La deuxième attitude, très répandue à ladite époque, prétend, toujours encore aujourd’hui, mais mezza-voce, imposer le progrès en matière d’interprétation musicale et dénier tout droit à employer des moyens anciens dans la musique ancienne. Tous les arguments furent bons, des années cinquante aux années quatre-vingt : l’intangibilité d’un diapason « absolu », l’absence de justesse et de virtuosité des instruments d’époque, la médiocrité des interprètes de seconde zone, la prétendue insatisfaction des compositeurs devant les moyens mis à leur disposition… Le temps a balayé tout cela.
L’objection qui résiste le mieux est d’ordre plus philosophique que musical. En effet, nous dit-on, même si toutes les conditions matérielles d’une exécution « authentique » (les guillemets s’imposent, vous aurez compris sans nulle doute ce que je veux dire) étaient réunies, il n’en reste pas moins que l’auditeur n’échappe pas à son époque, irréductiblement.
Certes, c’est exact, et c’est pourquoi le terme d’authenticité est inadéquat, mais je ne vois pas en quoi cela invaliderait une interprétation se fondant sur les intentions du compositeur et les usages de l’époque. L’objectif est inatteignable ; ce sont les efforts fournis en sa direction qui importent.

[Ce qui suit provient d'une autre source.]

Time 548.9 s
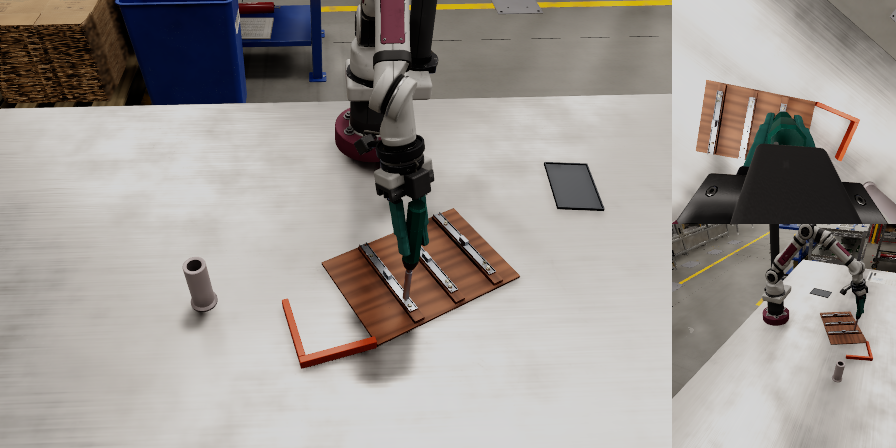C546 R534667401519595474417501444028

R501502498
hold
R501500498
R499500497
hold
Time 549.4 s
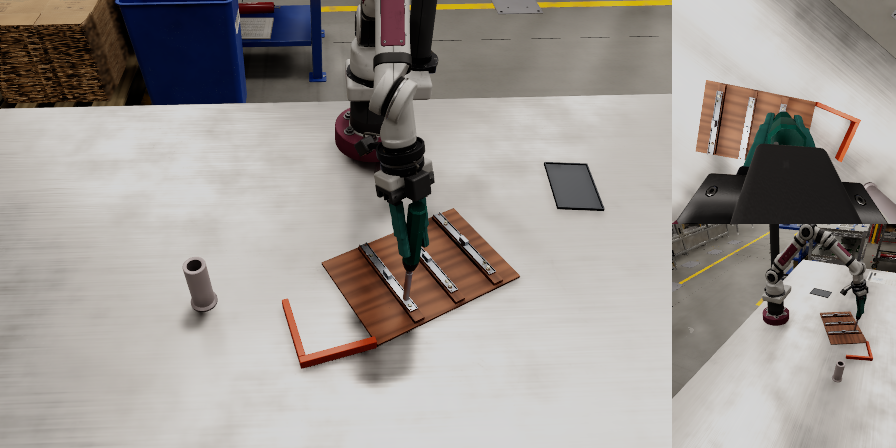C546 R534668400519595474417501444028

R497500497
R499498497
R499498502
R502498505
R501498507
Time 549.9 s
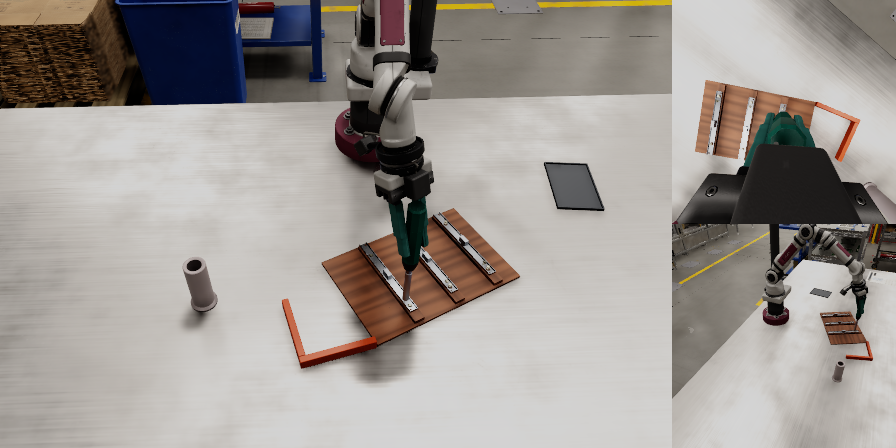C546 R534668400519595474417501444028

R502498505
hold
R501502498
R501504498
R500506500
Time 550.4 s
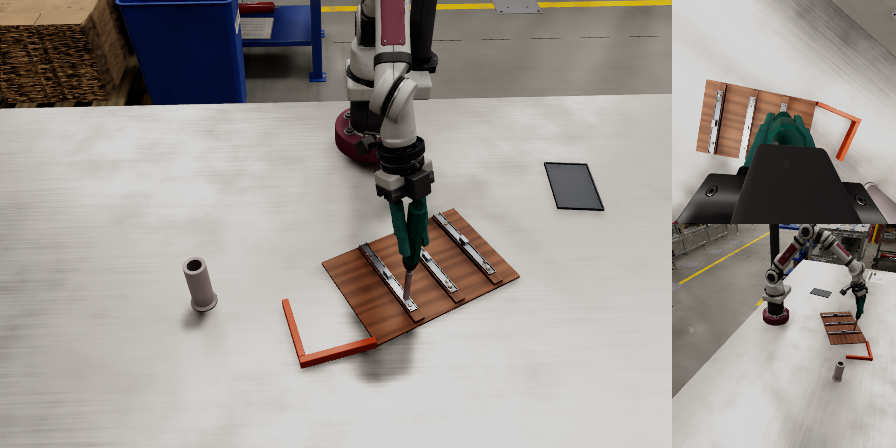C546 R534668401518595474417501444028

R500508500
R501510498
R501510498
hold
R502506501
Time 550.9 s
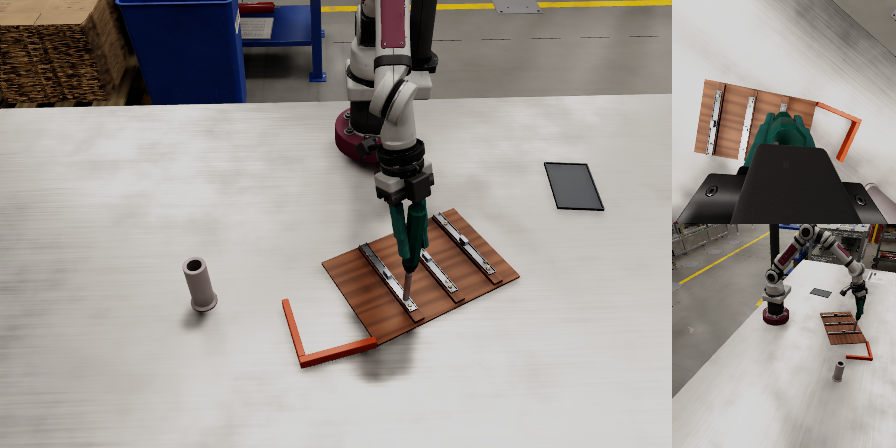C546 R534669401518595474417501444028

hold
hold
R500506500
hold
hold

La préférence pour le piano dans Bach n’est, au fond et bien évidemment, qu’une question de goût, qu’il n’est nul besoin de vouloir justifier, et certainement pas en tentant de disqualifier le clavecin. Mais ce goût n’a de valeur, à mon sens, que s’il s’est affronté à la réalité historique et musicologique des choses. Mais je sais bien que je prêche dans le désert, tant la valeur du goût est une notion totalement étrangère à nos contemporains.


Le cas de Glenn Gould est cependant particulier car les caractéristiques, extrêmes, de son jeu (analyse, absence de pathos, tempo, articulation…) ont une fâcheuse tendance selon moi à détruire les œuvres qu’il interprète (écoutez ses Mozart, Beethoven, voire Haydn).

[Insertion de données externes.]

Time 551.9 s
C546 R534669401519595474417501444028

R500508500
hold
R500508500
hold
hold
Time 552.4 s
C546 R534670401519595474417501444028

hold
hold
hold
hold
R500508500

Seul Bach résiste, comme il résiste à tout, et cette note étant déjà trop longue et trop pesante, je tenterais une explication une prochaine fois, qui sera peut-être aussi une tentative d’analyser pourquoi sa musique résonne en moi comme aucune autre.

mercredi, 18 janvier 2006

Où il est question (6)

Où il est question de l'entretien de la langue de Jean-Sébastien Bach.

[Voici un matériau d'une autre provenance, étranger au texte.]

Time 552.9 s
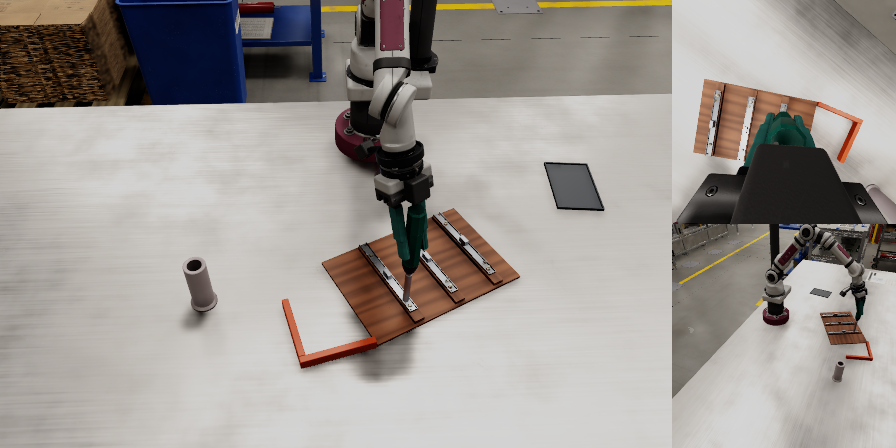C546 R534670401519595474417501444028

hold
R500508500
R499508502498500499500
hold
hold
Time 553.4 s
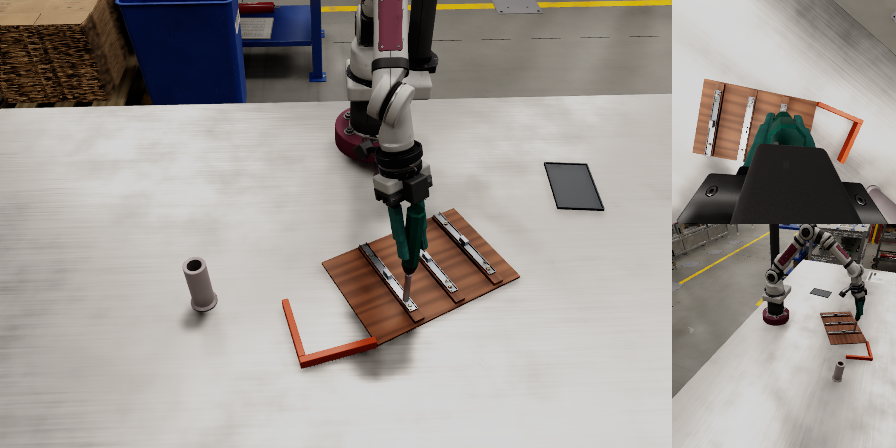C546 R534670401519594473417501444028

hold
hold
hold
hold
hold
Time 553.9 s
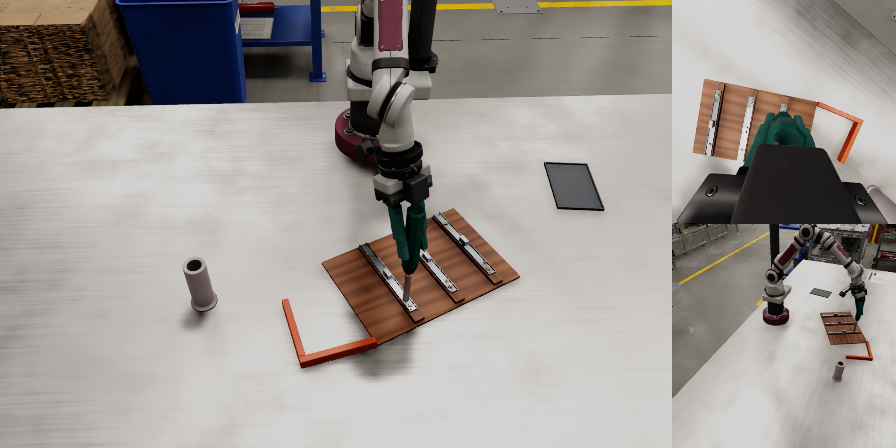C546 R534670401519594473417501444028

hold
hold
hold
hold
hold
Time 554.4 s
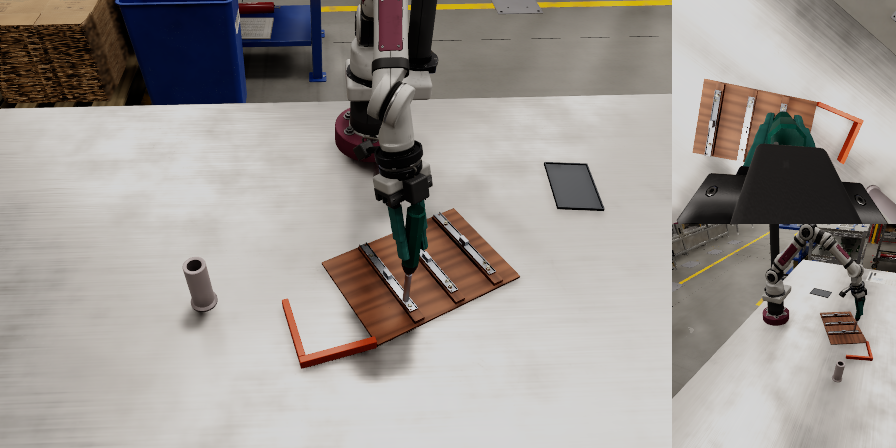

A l’écoute de plusieurs émissions récentes sur France Musique, lors desquelles éclatait l’animosité de quelques critiques ou animateurs à l’égard de certains interprètes appartenant au mouvement dit « baroque » - en particulier Nikolaus Harnoncourt et Gustav Leonhardt -, j’avais envisagé la rédaction d’une note de réfutation, dans la continuité de Où il est question.
En effet, les arguments employés me semblaient d'une part parfaitement éculés, mais aussi assez symptomatiques à bien des égards d’une certaine forme de raisonnement qui, au lieu d’affirmer simplement ces préférences en matière d’interprétation, prétend en outre démontrer que toute autre proposition s’écartant de la tradition – sans bien définir en quoi elle consiste – est nulle et non avenue. J’appelle cela de la mauvaise foi et de l’intégrisme.
Mais les choses étant ce qu’elles sont, manque de temps, manque d’envie, lassitude, l’ébauche du texte restât en l’état (j’écris la présente note, à la main, dans le TGV qui me ramène à Chartres, au dos de cette esquisse).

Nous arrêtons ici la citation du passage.